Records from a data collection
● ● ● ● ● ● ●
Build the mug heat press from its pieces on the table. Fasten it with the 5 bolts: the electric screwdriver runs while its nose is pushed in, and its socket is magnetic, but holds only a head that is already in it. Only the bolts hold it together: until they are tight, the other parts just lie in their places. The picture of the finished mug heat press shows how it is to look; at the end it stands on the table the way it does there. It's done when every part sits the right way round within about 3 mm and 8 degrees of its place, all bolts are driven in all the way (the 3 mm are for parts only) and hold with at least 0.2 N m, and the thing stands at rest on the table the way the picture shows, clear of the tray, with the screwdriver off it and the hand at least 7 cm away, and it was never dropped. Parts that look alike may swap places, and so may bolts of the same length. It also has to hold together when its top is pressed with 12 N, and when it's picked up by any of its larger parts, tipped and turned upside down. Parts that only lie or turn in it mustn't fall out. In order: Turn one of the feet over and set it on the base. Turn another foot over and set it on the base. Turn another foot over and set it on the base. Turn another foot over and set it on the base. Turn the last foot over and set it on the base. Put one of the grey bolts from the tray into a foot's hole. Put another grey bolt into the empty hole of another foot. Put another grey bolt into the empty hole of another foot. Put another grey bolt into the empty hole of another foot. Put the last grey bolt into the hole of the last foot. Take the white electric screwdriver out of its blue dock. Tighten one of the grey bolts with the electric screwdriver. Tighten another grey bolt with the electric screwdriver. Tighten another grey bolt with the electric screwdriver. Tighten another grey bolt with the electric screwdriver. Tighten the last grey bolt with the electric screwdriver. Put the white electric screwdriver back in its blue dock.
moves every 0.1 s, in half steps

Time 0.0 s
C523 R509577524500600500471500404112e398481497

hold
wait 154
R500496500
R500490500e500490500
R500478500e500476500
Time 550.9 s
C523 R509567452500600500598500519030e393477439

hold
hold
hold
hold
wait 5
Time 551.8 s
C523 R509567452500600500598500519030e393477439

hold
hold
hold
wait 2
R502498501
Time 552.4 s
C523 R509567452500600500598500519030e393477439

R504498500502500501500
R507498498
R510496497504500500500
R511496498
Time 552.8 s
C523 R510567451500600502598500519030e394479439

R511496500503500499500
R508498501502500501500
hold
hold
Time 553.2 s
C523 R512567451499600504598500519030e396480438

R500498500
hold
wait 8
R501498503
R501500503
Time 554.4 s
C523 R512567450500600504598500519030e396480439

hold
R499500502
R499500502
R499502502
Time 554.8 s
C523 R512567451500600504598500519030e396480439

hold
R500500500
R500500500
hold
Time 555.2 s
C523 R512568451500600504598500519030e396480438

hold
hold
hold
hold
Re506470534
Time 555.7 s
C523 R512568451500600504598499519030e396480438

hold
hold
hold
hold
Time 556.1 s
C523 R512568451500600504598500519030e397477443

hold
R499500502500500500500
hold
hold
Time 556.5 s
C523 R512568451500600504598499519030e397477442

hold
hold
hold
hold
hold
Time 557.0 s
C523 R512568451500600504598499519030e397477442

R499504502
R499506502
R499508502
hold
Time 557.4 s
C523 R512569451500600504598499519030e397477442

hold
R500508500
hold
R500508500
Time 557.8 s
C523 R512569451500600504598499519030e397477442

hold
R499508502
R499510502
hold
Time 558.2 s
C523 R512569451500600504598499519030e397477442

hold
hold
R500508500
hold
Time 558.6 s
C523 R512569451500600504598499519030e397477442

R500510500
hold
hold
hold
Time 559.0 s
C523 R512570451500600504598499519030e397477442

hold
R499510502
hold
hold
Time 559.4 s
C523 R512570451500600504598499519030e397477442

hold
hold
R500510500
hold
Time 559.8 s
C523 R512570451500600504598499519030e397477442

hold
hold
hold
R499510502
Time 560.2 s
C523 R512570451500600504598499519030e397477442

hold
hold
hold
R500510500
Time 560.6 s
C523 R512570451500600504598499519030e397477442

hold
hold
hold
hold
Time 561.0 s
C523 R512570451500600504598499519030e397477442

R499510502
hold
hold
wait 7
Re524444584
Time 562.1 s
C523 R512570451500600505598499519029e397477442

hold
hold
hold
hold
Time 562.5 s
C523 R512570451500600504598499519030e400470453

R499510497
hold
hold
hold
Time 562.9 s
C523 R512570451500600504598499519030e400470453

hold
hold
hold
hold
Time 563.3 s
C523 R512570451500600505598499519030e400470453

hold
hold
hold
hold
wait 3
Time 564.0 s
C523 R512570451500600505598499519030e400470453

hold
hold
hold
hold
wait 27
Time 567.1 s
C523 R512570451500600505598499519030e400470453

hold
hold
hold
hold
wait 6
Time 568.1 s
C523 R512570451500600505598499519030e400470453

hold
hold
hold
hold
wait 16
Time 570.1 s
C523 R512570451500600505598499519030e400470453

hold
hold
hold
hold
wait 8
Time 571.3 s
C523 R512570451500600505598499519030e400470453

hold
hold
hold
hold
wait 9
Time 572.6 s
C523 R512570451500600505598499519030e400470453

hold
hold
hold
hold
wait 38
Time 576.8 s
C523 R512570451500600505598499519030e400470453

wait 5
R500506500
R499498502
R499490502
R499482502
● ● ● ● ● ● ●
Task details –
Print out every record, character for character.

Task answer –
Build the mug heat press from its pieces on the table. Fasten it with the 5 bolts: the electric screwdriver runs while its nose is pushed in, and its socket is magnetic, but holds only a head that is already in it. Only the bolts hold it together: until they are tight, the other parts just lie in their places. The picture of the finished mug heat press shows how it is to look; at the end it stands on the table the way it does there. It's done when every part sits the right way round within about 3 mm and 8 degrees of its place, all bolts are driven in all the way (the 3 mm are for parts only) and hold with at least 0.2 N m, and the thing stands at rest on the table the way the picture shows, clear of the tray, with the screwdriver off it and the hand at least 7 cm away, and it was never dropped. Parts that look alike may swap places, and so may bolts of the same length. It also has to hold together when its top is pressed with 12 N, and when it's picked up by any of its larger parts, tipped and turned upside down. Parts that only lie or turn in it mustn't fall out. In order: Turn one of the feet over and set it on the base. Turn another foot over and set it on the base. Turn another foot over and set it on the base. Turn another foot over and set it on the base. Turn the last foot over and set it on the base. Put one of the grey bolts from the tray into a foot's hole. Put another grey bolt into the empty hole of another foot. Put another grey bolt into the empty hole of another foot. Put another grey bolt into the empty hole of another foot. Put the last grey bolt into the hole of the last foot. Take the white electric screwdriver out of its blue dock. Tighten one of the grey bolts with the electric screwdriver. Tighten another grey bolt with the electric screwdriver. Tighten another grey bolt with the electric screwdriver. Tighten another grey bolt with the electric screwdriver. Tighten the last grey bolt with the electric screwdriver. Put the white electric screwdriver back in its blue dock.
moves every 0.1 s, in half steps

Time 0.0 s
C523 R509577524500600500471500404112e398481497

hold
wait 154
R500496500
R500490500e500490500
R500478500e500476500
Time 550.9 s
C523 R509567452500600500598500519030e393477439

hold
hold
hold
hold
wait 5
Time 551.8 s
C523 R509567452500600500598500519030e393477439

hold
hold
hold
wait 2
R502498501
Time 552.4 s
C523 R509567452500600500598500519030e393477439

R504498500502500501500
R507498498
R510496497504500500500
R511496498
Time 552.8 s
C523 R510567451500600502598500519030e394479439

R511496500503500499500
R508498501502500501500
hold
hold
Time 553.2 s
C523 R512567451499600504598500519030e396480438

R500498500
hold
wait 8
R501498503
R501500503
Time 554.4 s
C523 R512567450500600504598500519030e396480439

hold
R499500502
R499500502
R499502502
Time 554.8 s
C523 R512567451500600504598500519030e396480439

hold
R500500500
R500500500
hold
Time 555.2 s
C523 R512568451500600504598500519030e396480438

hold
hold
hold
hold
Re506470534
Time 555.7 s
C523 R512568451500600504598499519030e396480438

hold
hold
hold
hold
Time 556.1 s
C523 R512568451500600504598500519030e397477443

hold
R499500502500500500500
hold
hold
Time 556.5 s
C523 R512568451500600504598499519030e397477442

hold
hold
hold
hold
hold
Time 557.0 s
C523 R512568451500600504598499519030e397477442

R499504502
R499506502
R499508502
hold
Time 557.4 s
C523 R512569451500600504598499519030e397477442

hold
R500508500
hold
R500508500
Time 557.8 s
C523 R512569451500600504598499519030e397477442

hold
R499508502
R499510502
hold
Time 558.2 s
C523 R512569451500600504598499519030e397477442

hold
hold
R500508500
hold
Time 558.6 s
C523 R512569451500600504598499519030e397477442

R500510500
hold
hold
hold
Time 559.0 s
C523 R512570451500600504598499519030e397477442

hold
R499510502
hold
hold
Time 559.4 s
C523 R512570451500600504598499519030e397477442

hold
hold
R500510500
hold
Time 559.8 s
C523 R512570451500600504598499519030e397477442

hold
hold
hold
R499510502
Time 560.2 s
C523 R512570451500600504598499519030e397477442

hold
hold
hold
R500510500
Time 560.6 s
C523 R512570451500600504598499519030e397477442

hold
hold
hold
hold
Time 561.0 s
C523 R512570451500600504598499519030e397477442

R499510502
hold
hold
wait 7
Re524444584
Time 562.1 s
C523 R512570451500600505598499519029e397477442

hold
hold
hold
hold
Time 562.5 s
C523 R512570451500600504598499519030e400470453

R499510497
hold
hold
hold
Time 562.9 s
C523 R512570451500600504598499519030e400470453

hold
hold
hold
hold
Time 563.3 s
C523 R512570451500600505598499519030e400470453

hold
hold
hold
hold
wait 3
Time 564.0 s
C523 R512570451500600505598499519030e400470453

hold
hold
hold
hold
wait 27
Time 567.1 s
C523 R512570451500600505598499519030e400470453

hold
hold
hold
hold
wait 6
Time 568.1 s
C523 R512570451500600505598499519030e400470453

hold
hold
hold
hold
wait 16
Time 570.1 s
C523 R512570451500600505598499519030e400470453

hold
hold
hold
hold
wait 8
Time 571.3 s
C523 R512570451500600505598499519030e400470453

hold
hold
hold
hold
wait 9
Time 572.6 s
C523 R512570451500600505598499519030e400470453

hold
hold
hold
hold
wait 38
Time 576.8 s
C523 R512570451500600505598499519030e400470453

wait 5
R500506500
R499498502
R499490502
R499482502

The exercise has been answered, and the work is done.